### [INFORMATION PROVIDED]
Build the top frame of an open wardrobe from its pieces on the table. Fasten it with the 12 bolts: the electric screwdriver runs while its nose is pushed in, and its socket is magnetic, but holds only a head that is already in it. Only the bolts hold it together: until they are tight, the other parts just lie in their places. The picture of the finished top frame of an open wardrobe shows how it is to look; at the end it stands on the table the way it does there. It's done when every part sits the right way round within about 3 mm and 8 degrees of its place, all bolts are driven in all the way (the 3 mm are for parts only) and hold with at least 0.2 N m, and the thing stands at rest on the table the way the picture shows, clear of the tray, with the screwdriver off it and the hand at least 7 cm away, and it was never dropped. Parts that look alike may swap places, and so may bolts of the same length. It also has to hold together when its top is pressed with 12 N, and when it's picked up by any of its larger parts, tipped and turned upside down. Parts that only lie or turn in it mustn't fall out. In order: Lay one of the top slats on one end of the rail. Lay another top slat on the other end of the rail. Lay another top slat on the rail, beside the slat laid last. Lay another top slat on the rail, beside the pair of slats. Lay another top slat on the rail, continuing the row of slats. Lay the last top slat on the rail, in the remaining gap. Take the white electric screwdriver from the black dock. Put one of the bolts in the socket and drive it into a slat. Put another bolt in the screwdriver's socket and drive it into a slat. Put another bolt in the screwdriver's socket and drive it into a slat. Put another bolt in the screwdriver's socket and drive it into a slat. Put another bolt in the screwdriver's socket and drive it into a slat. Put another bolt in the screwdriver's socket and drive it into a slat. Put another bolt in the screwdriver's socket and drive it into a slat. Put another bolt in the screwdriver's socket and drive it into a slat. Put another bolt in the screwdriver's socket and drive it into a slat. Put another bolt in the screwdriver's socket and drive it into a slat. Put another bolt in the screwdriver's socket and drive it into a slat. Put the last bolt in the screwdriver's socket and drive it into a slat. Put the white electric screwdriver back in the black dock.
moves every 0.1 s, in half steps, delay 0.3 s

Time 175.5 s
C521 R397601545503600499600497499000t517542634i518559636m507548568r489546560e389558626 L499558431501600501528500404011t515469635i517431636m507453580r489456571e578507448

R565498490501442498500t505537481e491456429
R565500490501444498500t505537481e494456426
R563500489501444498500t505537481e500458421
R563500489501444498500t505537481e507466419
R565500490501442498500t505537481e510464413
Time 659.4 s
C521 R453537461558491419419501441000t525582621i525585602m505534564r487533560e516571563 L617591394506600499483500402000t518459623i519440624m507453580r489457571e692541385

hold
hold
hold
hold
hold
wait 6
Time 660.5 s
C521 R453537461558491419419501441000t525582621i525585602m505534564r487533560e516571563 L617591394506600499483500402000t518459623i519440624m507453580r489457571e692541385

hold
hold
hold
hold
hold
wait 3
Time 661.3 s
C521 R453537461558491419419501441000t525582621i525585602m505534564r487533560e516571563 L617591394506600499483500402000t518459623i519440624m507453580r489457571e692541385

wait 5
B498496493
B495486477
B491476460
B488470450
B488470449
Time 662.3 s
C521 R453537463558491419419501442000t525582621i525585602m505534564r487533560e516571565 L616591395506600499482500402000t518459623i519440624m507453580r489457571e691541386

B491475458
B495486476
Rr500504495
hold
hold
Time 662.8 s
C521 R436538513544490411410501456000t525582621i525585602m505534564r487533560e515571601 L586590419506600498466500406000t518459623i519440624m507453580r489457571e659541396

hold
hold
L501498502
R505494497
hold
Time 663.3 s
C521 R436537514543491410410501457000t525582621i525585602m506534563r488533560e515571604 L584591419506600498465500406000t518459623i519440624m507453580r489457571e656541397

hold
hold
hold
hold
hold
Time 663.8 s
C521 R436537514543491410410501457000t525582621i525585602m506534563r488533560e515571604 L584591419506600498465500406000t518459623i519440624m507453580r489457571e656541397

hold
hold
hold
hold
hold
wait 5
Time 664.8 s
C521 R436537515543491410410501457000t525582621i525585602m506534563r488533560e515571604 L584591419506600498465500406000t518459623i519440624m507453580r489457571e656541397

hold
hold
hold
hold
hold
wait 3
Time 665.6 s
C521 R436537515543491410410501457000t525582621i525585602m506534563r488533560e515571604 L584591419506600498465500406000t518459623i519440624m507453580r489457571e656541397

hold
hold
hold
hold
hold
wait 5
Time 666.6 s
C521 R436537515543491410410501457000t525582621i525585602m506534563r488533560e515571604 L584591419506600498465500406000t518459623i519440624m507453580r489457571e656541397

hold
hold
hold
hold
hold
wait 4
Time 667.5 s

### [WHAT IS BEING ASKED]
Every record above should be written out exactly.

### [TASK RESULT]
Build the top frame of an open wardrobe from its pieces on the table. Fasten it with the 12 bolts: the electric screwdriver runs while its nose is pushed in, and its socket is magnetic, but holds only a head that is already in it. Only the bolts hold it together: until they are tight, the other parts just lie in their places. The picture of the finished top frame of an open wardrobe shows how it is to look; at the end it stands on the table the way it does there. It's done when every part sits the right way round within about 3 mm and 8 degrees of its place, all bolts are driven in all the way (the 3 mm are for parts only) and hold with at least 0.2 N m, and the thing stands at rest on the table the way the picture shows, clear of the tray, with the screwdriver off it and the hand at least 7 cm away, and it was never dropped. Parts that look alike may swap places, and so may bolts of the same length. It also has to hold together when its top is pressed with 12 N, and when it's picked up by any of its larger parts, tipped and turned upside down. Parts that only lie or turn in it mustn't fall out. In order: Lay one of the top slats on one end of the rail. Lay another top slat on the other end of the rail. Lay another top slat on the rail, beside the slat laid last. Lay another top slat on the rail, beside the pair of slats. Lay another top slat on the rail, continuing the row of slats. Lay the last top slat on the rail, in the remaining gap. Take the white electric screwdriver from the black dock. Put one of the bolts in the socket and drive it into a slat. Put another bolt in the screwdriver's socket and drive it into a slat. Put another bolt in the screwdriver's socket and drive it into a slat. Put another bolt in the screwdriver's socket and drive it into a slat. Put another bolt in the screwdriver's socket and drive it into a slat. Put another bolt in the screwdriver's socket and drive it into a slat. Put another bolt in the screwdriver's socket and drive it into a slat. Put another bolt in the screwdriver's socket and drive it into a slat. Put another bolt in the screwdriver's socket and drive it into a slat. Put another bolt in the screwdriver's socket and drive it into a slat. Put another bolt in the screwdriver's socket and drive it into a slat. Put the last bolt in the screwdriver's socket and drive it into a slat. Put the white electric screwdriver back in the black dock.
moves every 0.1 s, in half steps, delay 0.3 s

Time 175.5 s
C521 R397601545503600499600497499000t517542634i518559636m507548568r489546560e389558626 L499558431501600501528500404011t515469635i517431636m507453580r489456571e578507448

R565498490501442498500t505537481e491456429
R565500490501444498500t505537481e494456426
R563500489501444498500t505537481e500458421
R563500489501444498500t505537481e507466419
R565500490501442498500t505537481e510464413
Time 659.4 s
C521 R453537461558491419419501441000t525582621i525585602m505534564r487533560e516571563 L617591394506600499483500402000t518459623i519440624m507453580r489457571e692541385

hold
hold
hold
hold
hold
wait 6
Time 660.5 s
C521 R453537461558491419419501441000t525582621i525585602m505534564r487533560e516571563 L617591394506600499483500402000t518459623i519440624m507453580r489457571e692541385

hold
hold
hold
hold
hold
wait 3
Time 661.3 s
C521 R453537461558491419419501441000t525582621i525585602m505534564r487533560e516571563 L617591394506600499483500402000t518459623i519440624m507453580r489457571e692541385

wait 5
B498496493
B495486477
B491476460
B488470450
B488470449
Time 662.3 s
C521 R453537463558491419419501442000t525582621i525585602m505534564r487533560e516571565 L616591395506600499482500402000t518459623i519440624m507453580r489457571e691541386

B491475458
B495486476
Rr500504495
hold
hold
Time 662.8 s
C521 R436538513544490411410501456000t525582621i525585602m505534564r487533560e515571601 L586590419506600498466500406000t518459623i519440624m507453580r489457571e659541396

hold
hold
L501498502
R505494497
hold
Time 663.3 s
C521 R436537514543491410410501457000t525582621i525585602m506534563r488533560e515571604 L584591419506600498465500406000t518459623i519440624m507453580r489457571e656541397

hold
hold
hold
hold
hold
Time 663.8 s
C521 R436537514543491410410501457000t525582621i525585602m506534563r488533560e515571604 L584591419506600498465500406000t518459623i519440624m507453580r489457571e656541397

hold
hold
hold
hold
hold
wait 5
Time 664.8 s
C521 R436537515543491410410501457000t525582621i525585602m506534563r488533560e515571604 L584591419506600498465500406000t518459623i519440624m507453580r489457571e656541397

hold
hold
hold
hold
hold
wait 3
Time 665.6 s
C521 R436537515543491410410501457000t525582621i525585602m506534563r488533560e515571604 L584591419506600498465500406000t518459623i519440624m507453580r489457571e656541397

hold
hold
hold
hold
hold
wait 5
Time 666.6 s
C521 R436537515543491410410501457000t525582621i525585602m506534563r488533560e515571604 L584591419506600498465500406000t518459623i519440624m507453580r489457571e656541397

hold
hold
hold
hold
hold
wait 4
Time 667.5 s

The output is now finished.